Em sigilo, TJ do Rio aprova pagar adicional em salários de magistrados

Eduardo Militão

Do UOL, em Brasília

22/09/2021 04h00

Num processo sigiloso, o Conselho da Magistratura do Tribunal de Justiça do Rio de Janeiro aprovou o pagamento de verbas de “direitos pessoais”, principalmente o adicional por tempo de serviço, a seus magistrados. O relator do processo é o próprio presidente do TJ, Henrique Figueiredo, de acordo com documentos obtidos pelo UOL.

Os valores serão retroativos a 2005, mas não se sabe quanto tudo vai custar. Falta ainda a análise de um recurso contra a decisão. Depois que ele for julgado, os pagamentos devem começar em três meses.

A assessoria do TJ do Rio disse ao UOL que “está apenas cumprindo julgados do STF“. O órgão afirmou que os valores a serem pagos não vão ultrapassar o teto constitucional, ou seja, não serão supersalários. Questionado por três vezes, o tribunal não explicou porque tomou a decisão em sigilo (leia mais abaixo).

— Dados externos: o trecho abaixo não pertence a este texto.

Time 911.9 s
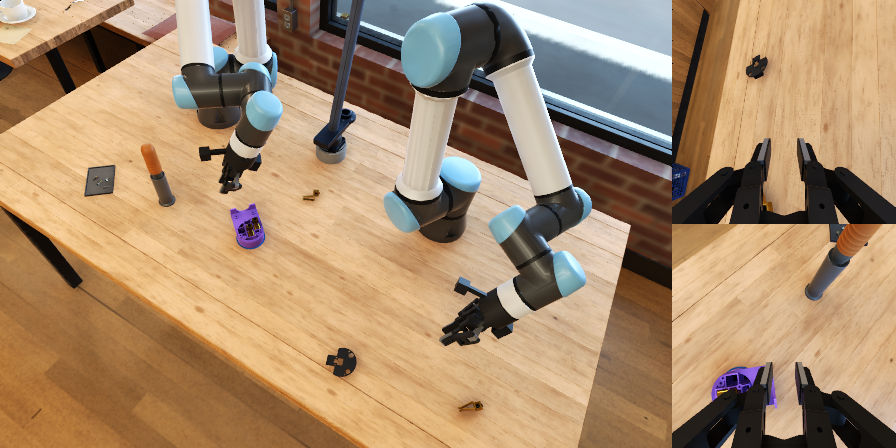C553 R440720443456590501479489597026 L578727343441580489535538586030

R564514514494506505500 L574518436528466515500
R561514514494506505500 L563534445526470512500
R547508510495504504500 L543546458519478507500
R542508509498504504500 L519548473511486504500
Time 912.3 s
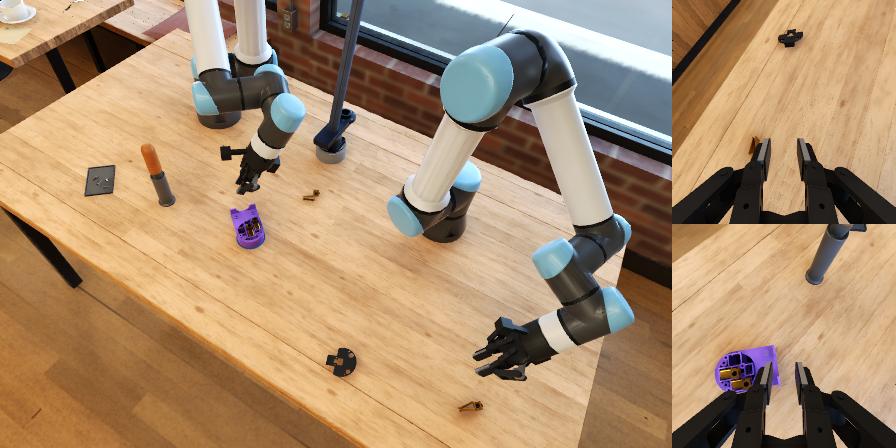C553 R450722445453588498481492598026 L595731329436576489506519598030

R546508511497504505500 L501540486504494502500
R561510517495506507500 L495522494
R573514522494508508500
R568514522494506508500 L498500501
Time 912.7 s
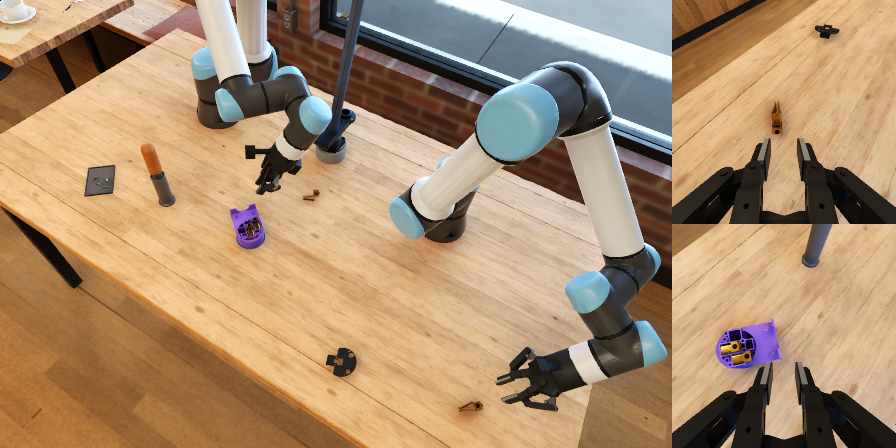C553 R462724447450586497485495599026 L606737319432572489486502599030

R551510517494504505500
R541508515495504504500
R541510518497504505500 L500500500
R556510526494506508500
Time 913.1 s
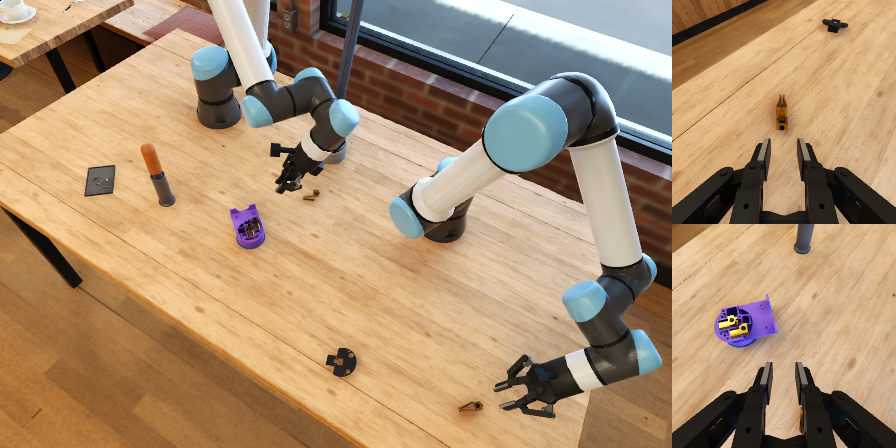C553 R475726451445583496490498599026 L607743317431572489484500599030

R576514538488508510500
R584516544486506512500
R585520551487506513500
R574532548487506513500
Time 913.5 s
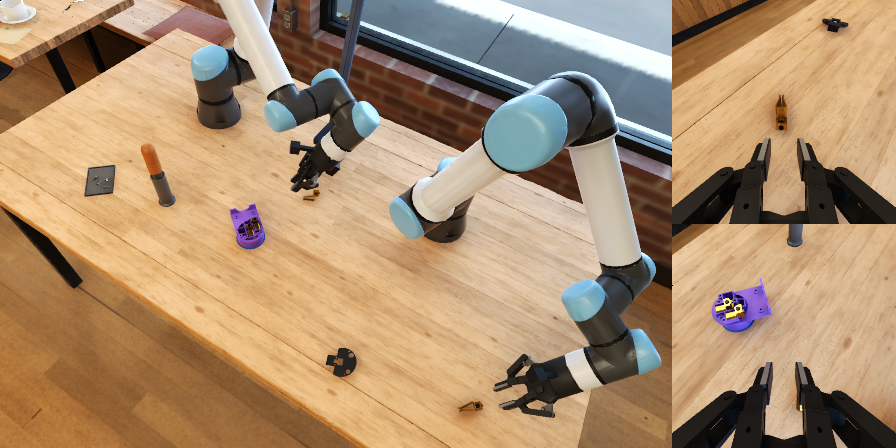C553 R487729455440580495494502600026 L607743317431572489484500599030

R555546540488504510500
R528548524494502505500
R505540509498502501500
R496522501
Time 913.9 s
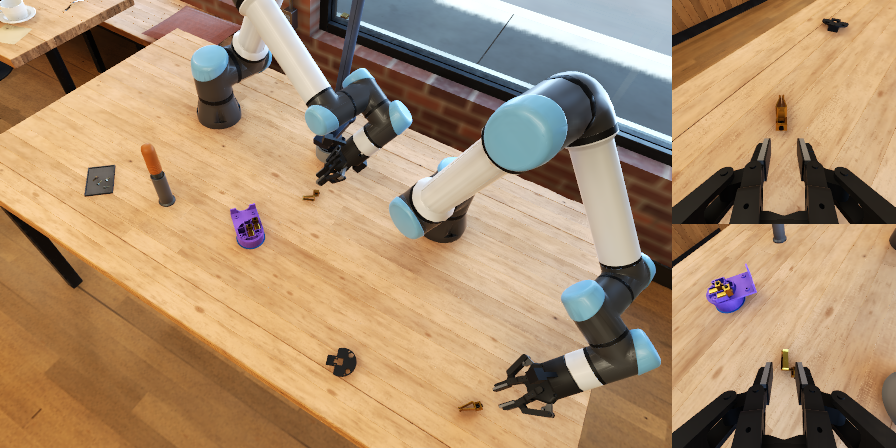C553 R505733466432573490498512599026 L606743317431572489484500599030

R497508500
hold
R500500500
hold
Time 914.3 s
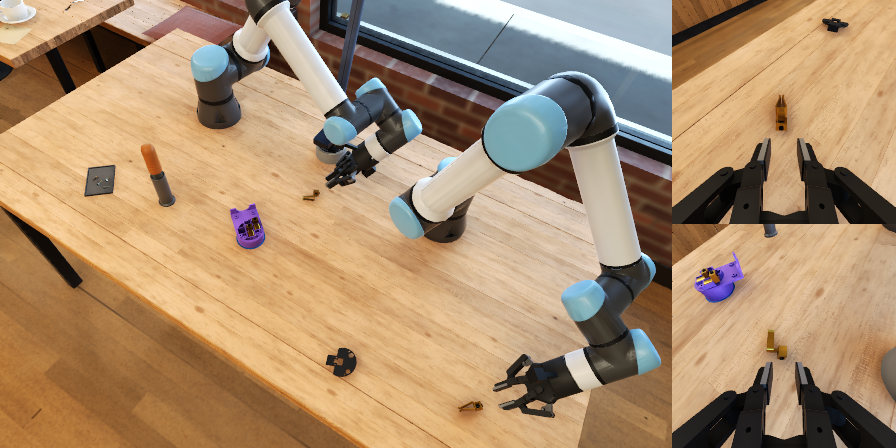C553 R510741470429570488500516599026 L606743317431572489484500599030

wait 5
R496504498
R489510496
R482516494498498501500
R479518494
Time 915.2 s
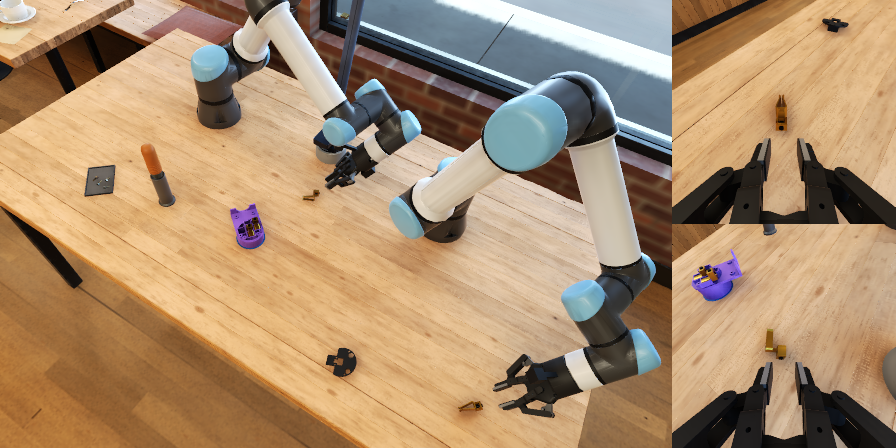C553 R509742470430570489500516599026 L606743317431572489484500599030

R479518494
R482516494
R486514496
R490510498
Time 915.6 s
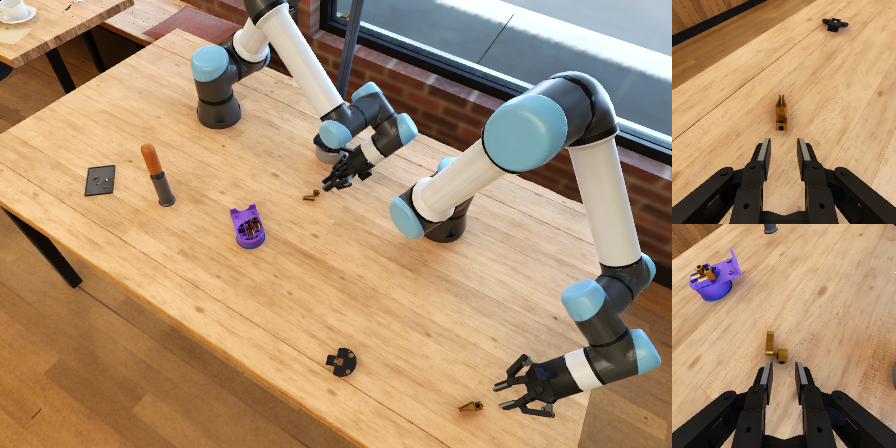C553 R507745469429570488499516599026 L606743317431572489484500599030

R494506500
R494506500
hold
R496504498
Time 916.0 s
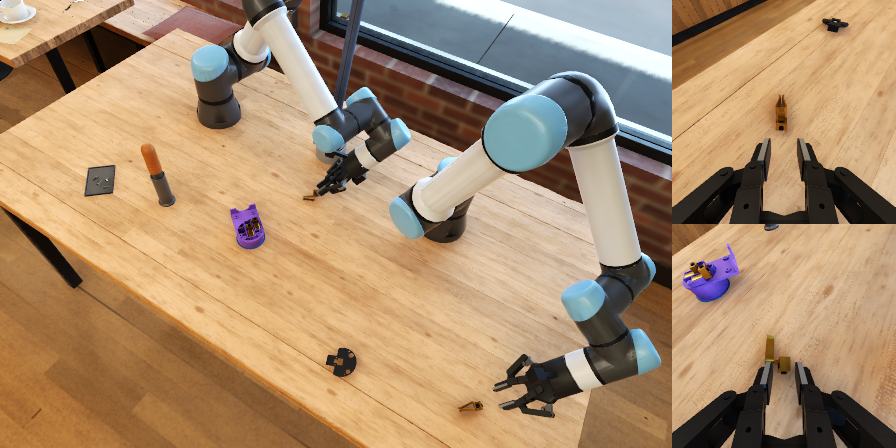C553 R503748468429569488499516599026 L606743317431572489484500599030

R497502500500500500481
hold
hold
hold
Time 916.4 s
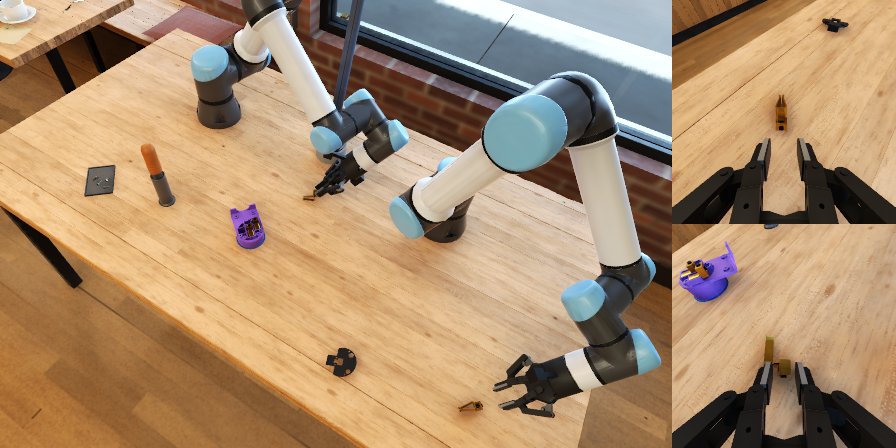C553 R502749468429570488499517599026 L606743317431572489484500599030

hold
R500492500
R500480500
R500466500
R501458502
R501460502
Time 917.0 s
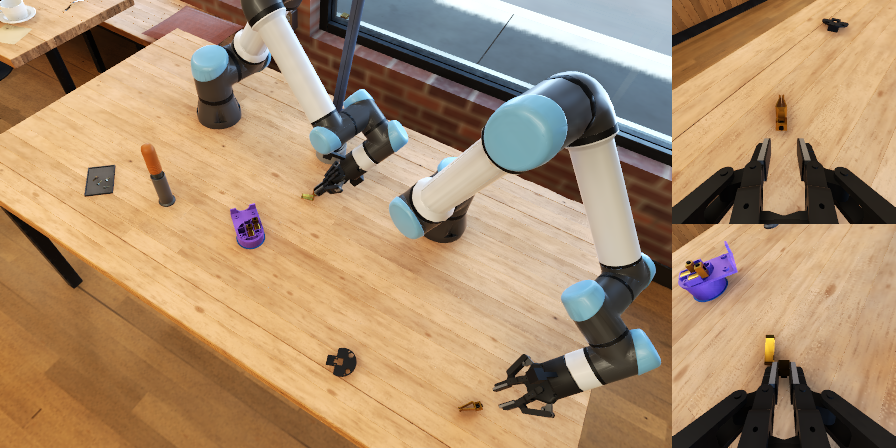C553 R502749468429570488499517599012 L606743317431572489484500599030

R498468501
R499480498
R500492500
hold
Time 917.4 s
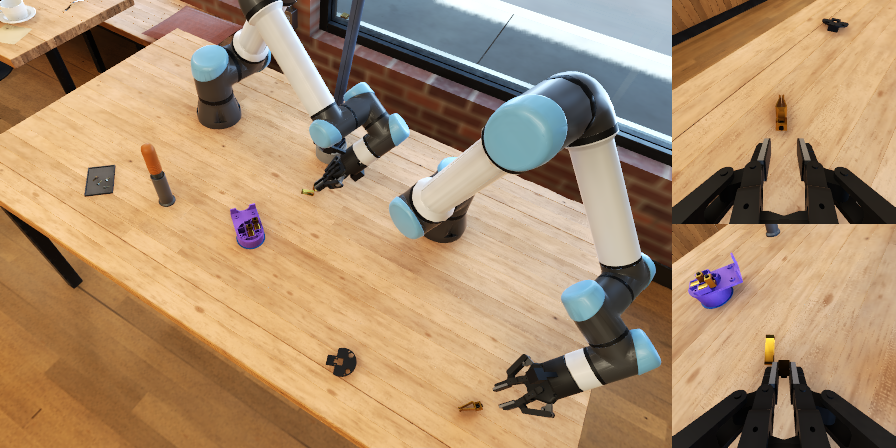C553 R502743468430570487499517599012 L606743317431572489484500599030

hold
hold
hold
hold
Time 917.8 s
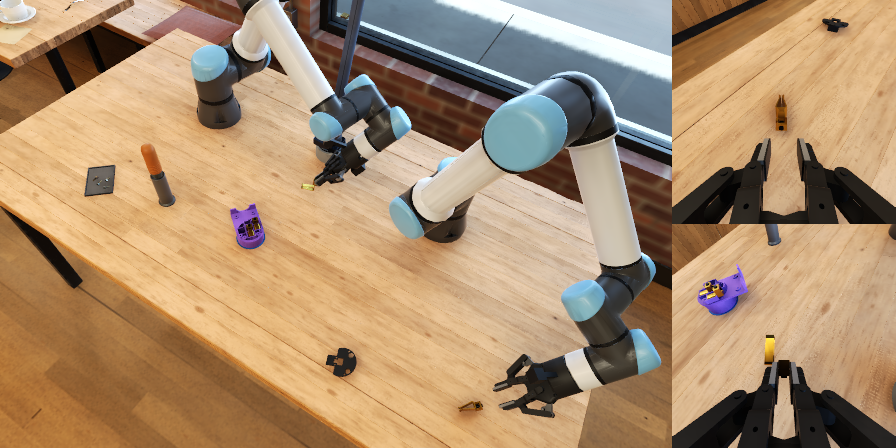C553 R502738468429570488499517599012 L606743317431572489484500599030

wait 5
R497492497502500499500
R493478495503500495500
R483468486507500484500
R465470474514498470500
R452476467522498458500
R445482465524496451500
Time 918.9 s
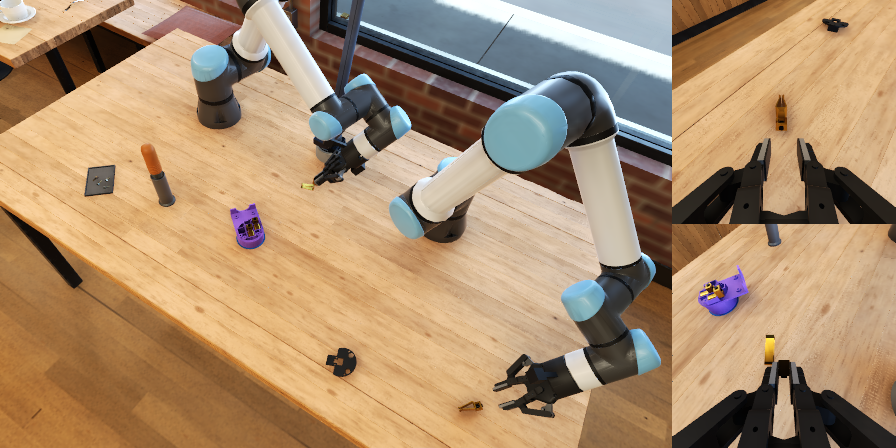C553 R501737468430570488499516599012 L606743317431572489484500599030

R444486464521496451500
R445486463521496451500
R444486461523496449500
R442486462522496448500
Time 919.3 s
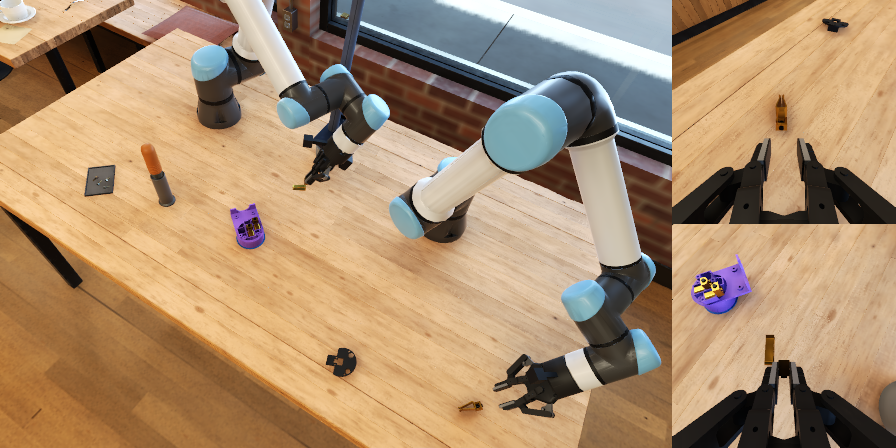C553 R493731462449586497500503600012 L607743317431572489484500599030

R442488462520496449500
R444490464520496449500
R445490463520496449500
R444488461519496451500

Especialistas consultados pela reportagem ressaltam, porém, que a falta de clareza da decisão do TJ traz o “risco” de serem feitos pagamentos “milionários” acima do teto constitucional, hoje fixado em R$ 39 mil. Além disso, estranharam o fato de o processo e a decisão terem sido tomados em sigilo.

Pedidos vieram de associações

Os pedidos de pagamentos partiram da Amaerj (Associação dos Magistrados do Rio) e da Andes (Associação Nacional dos Desembargadores).

O desembargador do TJ Marcelo Buhatem, presidente da Andes, estimou que o impacto orçamentário será pequeno e que, “em tese”, 300 magistrados receberiam o benefício. “Isso é muito incipiente perto do orçamento global”, afirmou ao UOL.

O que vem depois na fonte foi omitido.